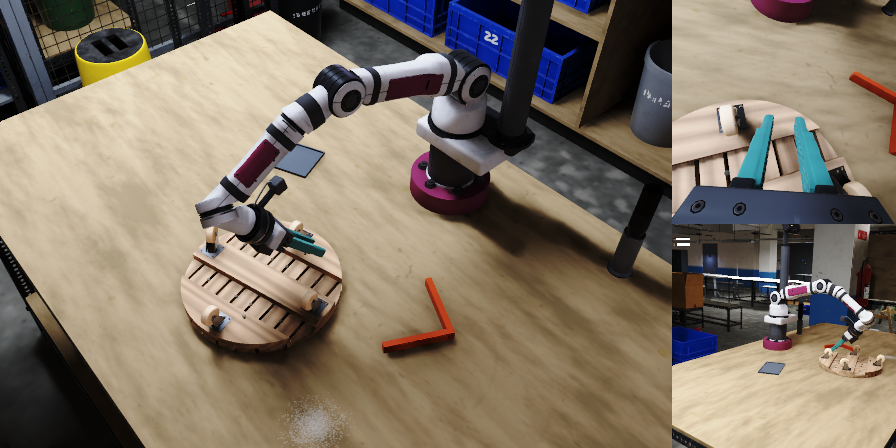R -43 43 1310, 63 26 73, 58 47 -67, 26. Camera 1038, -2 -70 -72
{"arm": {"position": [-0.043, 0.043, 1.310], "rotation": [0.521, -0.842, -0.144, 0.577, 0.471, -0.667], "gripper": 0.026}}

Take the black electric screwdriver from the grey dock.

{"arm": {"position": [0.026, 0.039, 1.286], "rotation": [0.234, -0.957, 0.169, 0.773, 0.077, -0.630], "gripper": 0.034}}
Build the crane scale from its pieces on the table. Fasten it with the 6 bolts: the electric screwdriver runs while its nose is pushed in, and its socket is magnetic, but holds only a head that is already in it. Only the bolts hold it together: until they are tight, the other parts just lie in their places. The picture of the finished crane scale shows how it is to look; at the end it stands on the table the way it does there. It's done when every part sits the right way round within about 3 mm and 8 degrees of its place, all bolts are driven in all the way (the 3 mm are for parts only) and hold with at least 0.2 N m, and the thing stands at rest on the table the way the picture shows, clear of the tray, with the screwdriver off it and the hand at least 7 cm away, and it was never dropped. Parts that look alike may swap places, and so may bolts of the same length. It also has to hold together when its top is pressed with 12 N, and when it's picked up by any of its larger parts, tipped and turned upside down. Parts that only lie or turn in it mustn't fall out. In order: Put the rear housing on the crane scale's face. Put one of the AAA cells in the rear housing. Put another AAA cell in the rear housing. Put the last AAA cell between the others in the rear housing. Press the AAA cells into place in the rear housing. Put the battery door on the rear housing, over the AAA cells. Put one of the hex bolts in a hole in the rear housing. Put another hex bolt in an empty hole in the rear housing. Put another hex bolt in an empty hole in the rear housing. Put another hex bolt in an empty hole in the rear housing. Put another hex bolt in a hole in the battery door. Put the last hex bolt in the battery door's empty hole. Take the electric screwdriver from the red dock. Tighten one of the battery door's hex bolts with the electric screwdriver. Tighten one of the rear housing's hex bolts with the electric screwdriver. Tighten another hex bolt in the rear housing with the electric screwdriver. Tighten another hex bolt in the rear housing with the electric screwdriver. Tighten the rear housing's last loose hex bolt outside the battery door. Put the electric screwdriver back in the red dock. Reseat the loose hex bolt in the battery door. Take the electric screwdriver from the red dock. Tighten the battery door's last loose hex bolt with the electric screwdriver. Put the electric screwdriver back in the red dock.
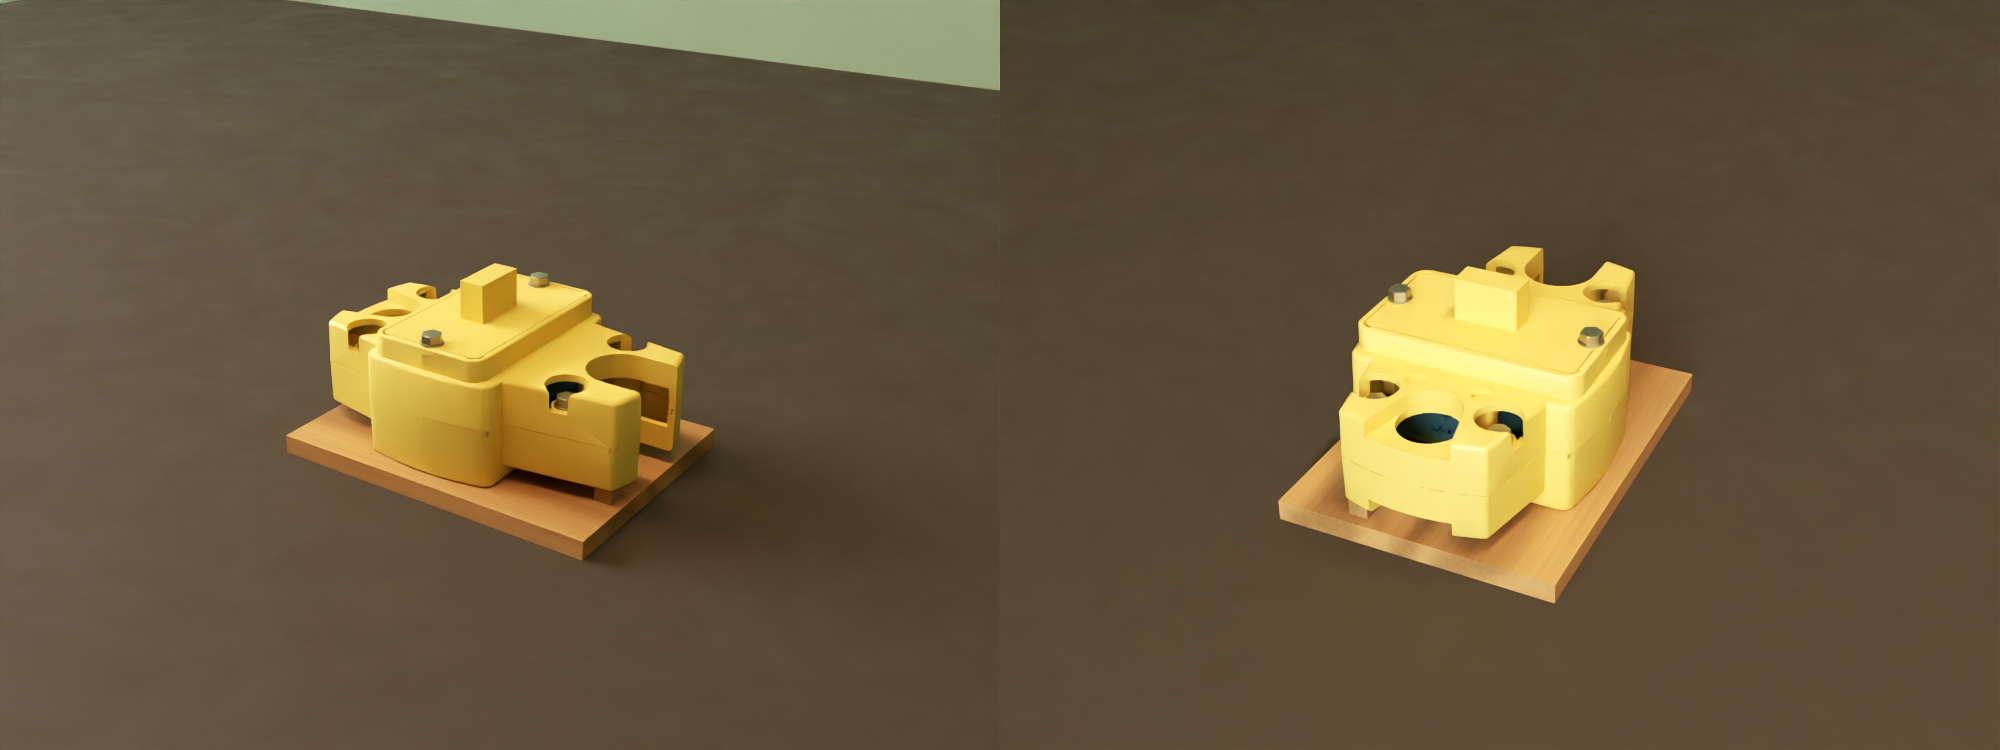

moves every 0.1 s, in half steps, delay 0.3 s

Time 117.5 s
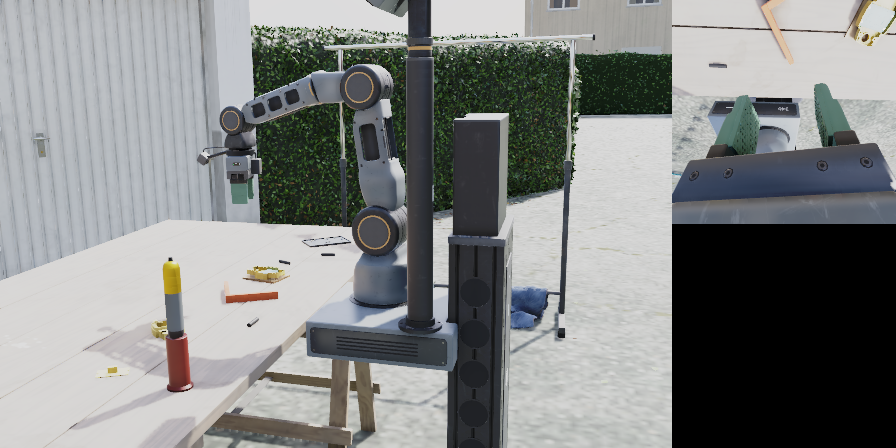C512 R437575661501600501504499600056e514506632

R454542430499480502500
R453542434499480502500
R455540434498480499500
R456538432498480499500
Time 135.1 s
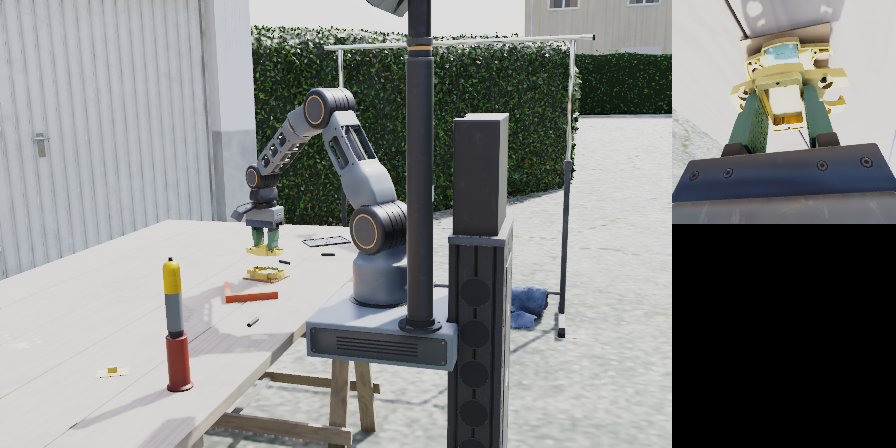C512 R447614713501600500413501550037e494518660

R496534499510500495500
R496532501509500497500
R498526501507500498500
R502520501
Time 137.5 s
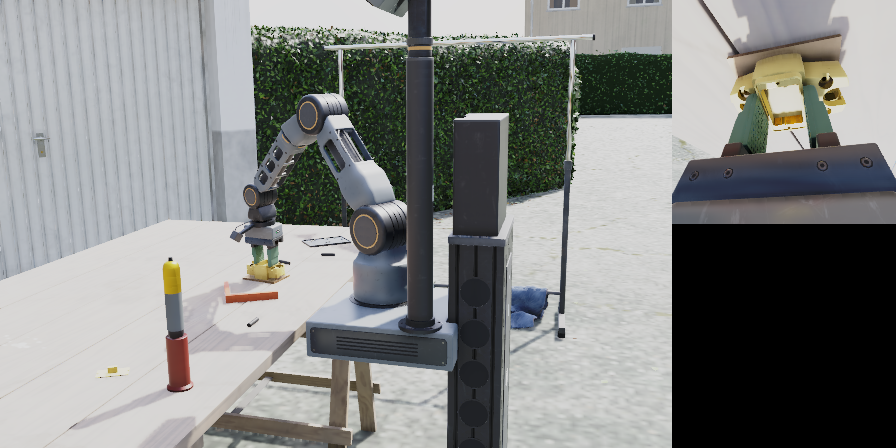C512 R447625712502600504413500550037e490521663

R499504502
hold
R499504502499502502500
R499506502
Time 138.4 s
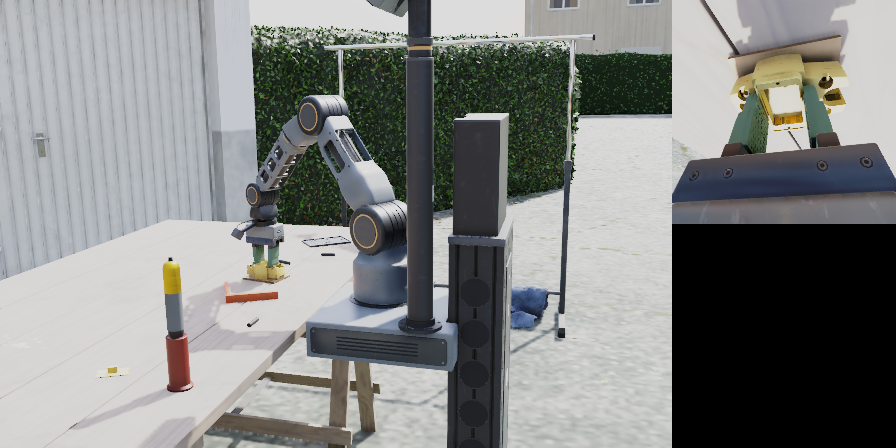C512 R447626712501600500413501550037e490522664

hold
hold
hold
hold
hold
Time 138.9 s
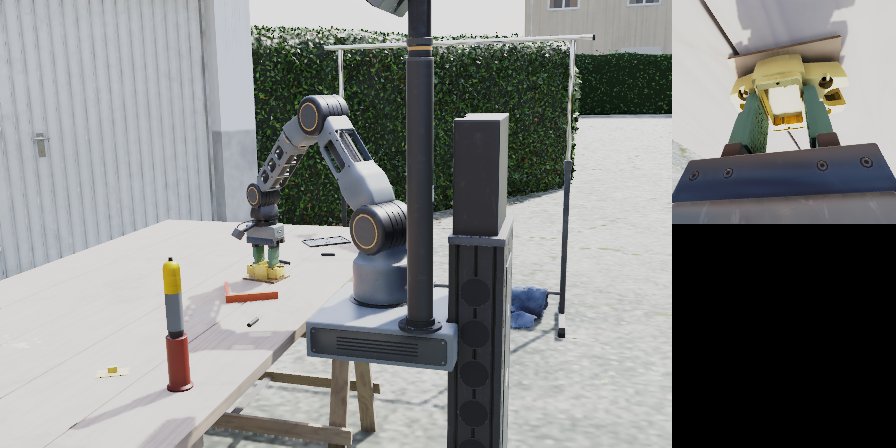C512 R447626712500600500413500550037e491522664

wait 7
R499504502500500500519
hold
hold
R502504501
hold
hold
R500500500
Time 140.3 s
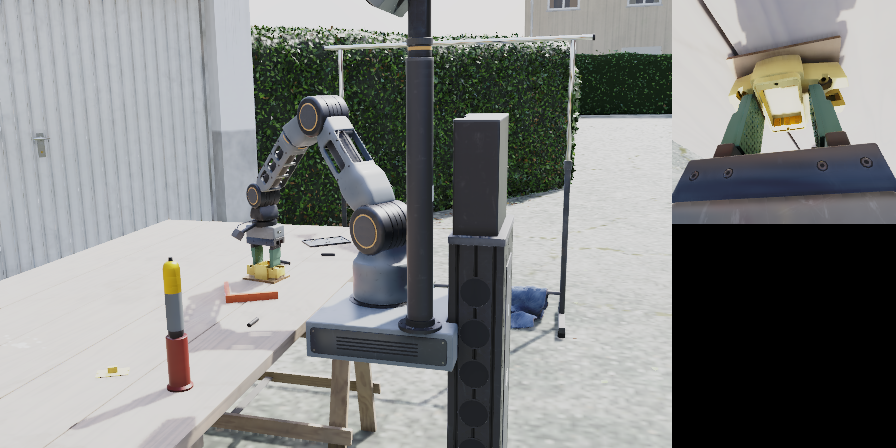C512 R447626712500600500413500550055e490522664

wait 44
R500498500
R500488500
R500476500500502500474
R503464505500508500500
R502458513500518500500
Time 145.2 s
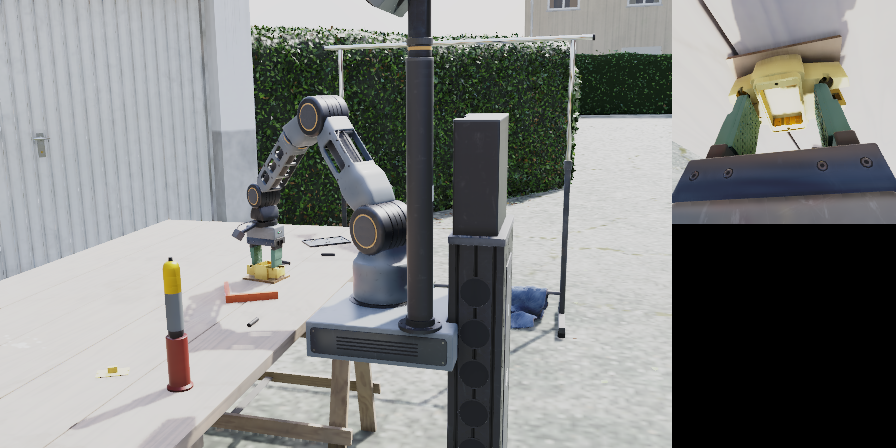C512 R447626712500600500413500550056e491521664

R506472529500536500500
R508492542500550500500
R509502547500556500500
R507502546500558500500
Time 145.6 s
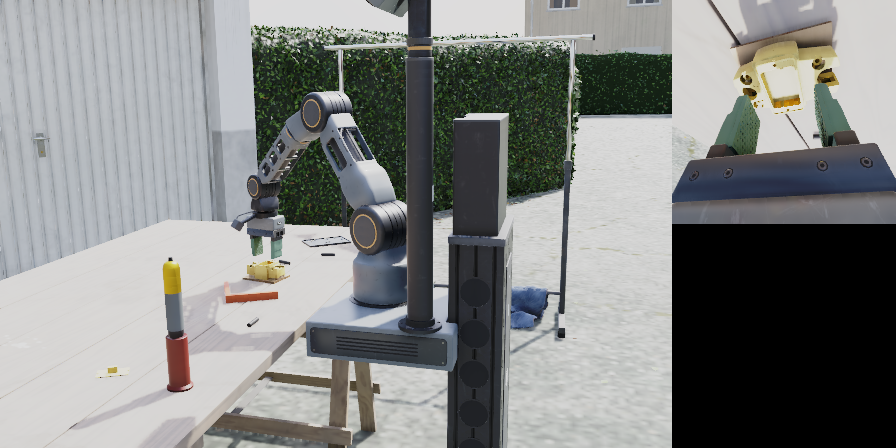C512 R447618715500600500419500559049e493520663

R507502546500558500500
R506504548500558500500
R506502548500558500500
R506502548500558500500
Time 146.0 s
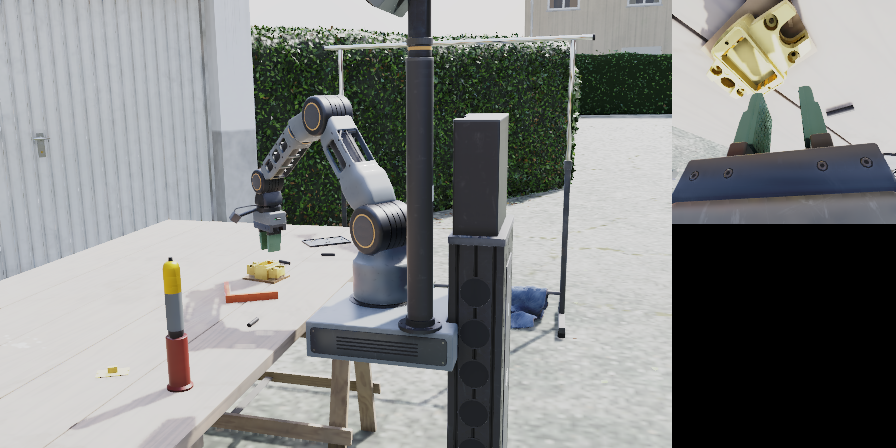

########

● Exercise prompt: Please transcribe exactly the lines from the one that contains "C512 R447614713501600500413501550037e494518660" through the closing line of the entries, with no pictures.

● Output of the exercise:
C512 R447614713501600500413501550037e494518660

R496534499510500495500
R496532501509500497500
R498526501507500498500
R502520501
Time 137.5 s
C512 R447625712502600504413500550037e490521663

R499504502
hold
R499504502499502502500
R499506502
Time 138.4 s
C512 R447626712501600500413501550037e490522664

hold
hold
hold
hold
hold
Time 138.9 s
C512 R447626712500600500413500550037e491522664

wait 7
R499504502500500500519
hold
hold
R502504501
hold
hold
R500500500
Time 140.3 s
C512 R447626712500600500413500550055e490522664

wait 44
R500498500
R500488500
R500476500500502500474
R503464505500508500500
R502458513500518500500
Time 145.2 s
C512 R447626712500600500413500550056e491521664

R506472529500536500500
R508492542500550500500
R509502547500556500500
R507502546500558500500
Time 145.6 s
C512 R447618715500600500419500559049e493520663

R507502546500558500500
R506504548500558500500
R506502548500558500500
R506502548500558500500
Time 146.0 s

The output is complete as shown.